Lo más cerca que estuve de Gabriel García Márquez


Lo más cerca que estuve de Gabriel García Márquez
Por Calixto Ávila Tirado


La primera vez que escuche algo del insigne escritor colombiano fue a través de un radio transistor de mis tíos maternos en San Marcos: se había ganado el premio Nóbel de literatura y mi mente infantil no alcanzaba a dimensionar la importancia de tal reconocimiento. Desde entonces me encontraba su nombre en cada texto de español y literatura cuando recibía las primeras instrucciones de vida en la “Escuela Modelo” del profesor Ismael y se hablaba de él como algo mítico y extraordinario en el campo de las letras. Tanto que se despertó en mi el deseo de aprender a leer lo mas pronto posible para descubrirlo en sus obras literarias.

Los años pasaron y el devenir de los tiempos me trajo a estudiar en la ciudad de Barranquilla, en donde los días se me hicieron difíciles por el dolor de haber cortado el cordón umbilical que me ataba a mi natal San Marcos y al seno de mi familia. La facilidad con que me granjeo amigos me llevó a conocer a Isabelita, una sobrina de una vieja gloria del equipo Junior, que sentía un pavor por las matemáticas solo comparado con el miedo que sentimos los mortales por la muerte. Así que aparte de compartir amistad, compartíamos textos y yo le cambiaba mis pocos conocimientos en logaritmos y derivadas por cualquier invitación a almorzar.

Recuerdo que un profesor nos puso un extenso trabajo sobre un tema que no logro precisar en este momento, el cual teníamos que elaborarlo en grupo de dos personas, y transcribirlo en computador para su posterior presentación. Por aquel entonces ni mi amiga ni yo poseíamos computadora y tocaba buscar a algún conocido que nos la prestara para ahorrarnos el dinero que costaba poner la tarea en condiciones de entrega. Isabelita tuvo la brillante idea de recurrir a Cundy, una amiga que vivía en un conjunto residencial al norte de la ciudad, quien tenía un ordenador, y según arreglos previos nos los prestaría con el mayor agrado del mundo.

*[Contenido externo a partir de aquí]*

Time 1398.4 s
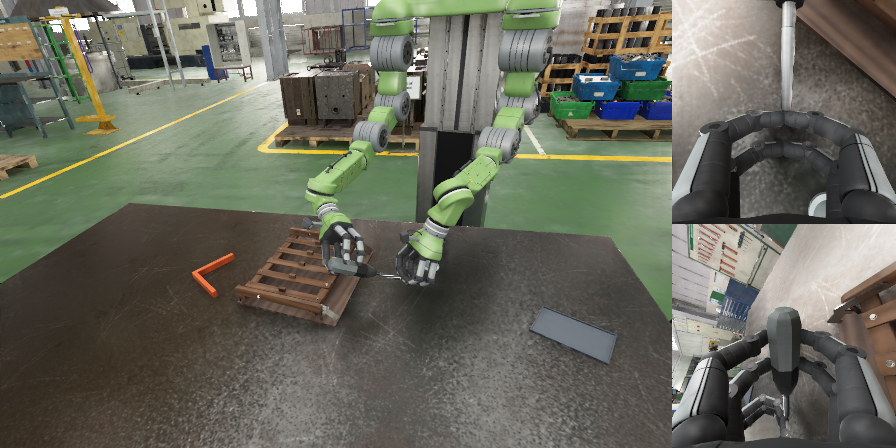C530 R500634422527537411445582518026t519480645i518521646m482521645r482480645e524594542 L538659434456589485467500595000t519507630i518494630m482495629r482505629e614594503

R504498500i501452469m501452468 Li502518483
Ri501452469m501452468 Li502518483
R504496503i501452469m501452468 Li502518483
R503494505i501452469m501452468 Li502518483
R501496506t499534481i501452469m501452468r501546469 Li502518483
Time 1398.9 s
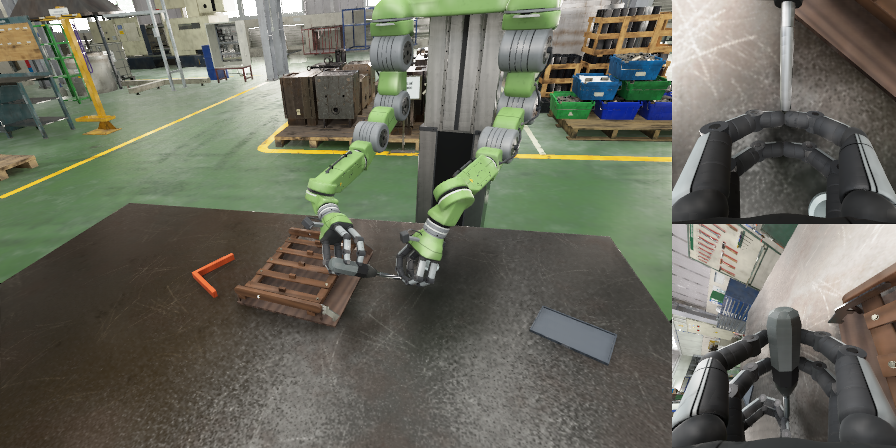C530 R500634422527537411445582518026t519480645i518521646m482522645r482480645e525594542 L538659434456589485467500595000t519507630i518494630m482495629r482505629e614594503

Acordamos que nos veríamos el domingo en equis lugar de Barranquilla, para llegar a la morada de Cundy y así lo hicimos. Al llegar a la casa entramos en el estudio, en donde estaba ubicado el computador, y puse mi esmirriado cuerpo en un sillón de descanso que estaba en un rincón del recinto, no sin antes hacer las presentaciones de rigor para poder relacionarme con la amiga de Isabelita en un tono más familiar. Al rato entraron los padres de Cundy, y de inmediato noté en el rostro del papá, el de alguien conocido, pero por mucho que me esforzaba no lograba dar con el parecido. Lo miraba, algunas veces de reojo, y otras de frente de manera descarada, como tratando de escudriñar en su faz la cara oculta que andaba buscando, pero pese a mis ingentes esfuerzos me era imposible relacionarlo. La madre de Cundy al ver mis constantes miradas al rostro de su esposo me dice amigablemente: “No te preocupes, no eres el primero que lo mira de esa manera, siempre nos pasa lo mismo; en el cine, en el supermercado, en la fila del banco. Siempre”. Yo, apenado me disculpé. –¿Se te parece a alguien? –Me interpeló. Le dije que si, pero que en ese momento no lograba precisar a quien se me parecía. –¿Cómo a Gabriel García Márquez?. Claro, le dije analizando el extraordinario parecido de aquel caballero con el eximio escritor colombiano, mientras el padre de Cundy decía “Es que somos parientes”. –Deja de mamarle gallo al muchacho, le dijo la esposa, ¿Por qué no le dices de una vez que son hermanos. –¿Hermanos? Le pregunté. –De padre y madre me dijo de manera orgullosa. Le di mi mano al hijo del telegrafista de Aracataca para saludarlo y cuando lo hice sentía que tocaba un pedazo de Macondo, que estaba sumido en el olor a guayaba del ambiente y que las alas enormes de aquel escritor muy bueno estaban frente a nosotros. Al rato entramos en la sala, en donde había muchas fotos que la familia conservaba como trofeo, pero para ellos no eran las fotos de alguien famoso; era las fotos del hermano, del cuñado, del tío.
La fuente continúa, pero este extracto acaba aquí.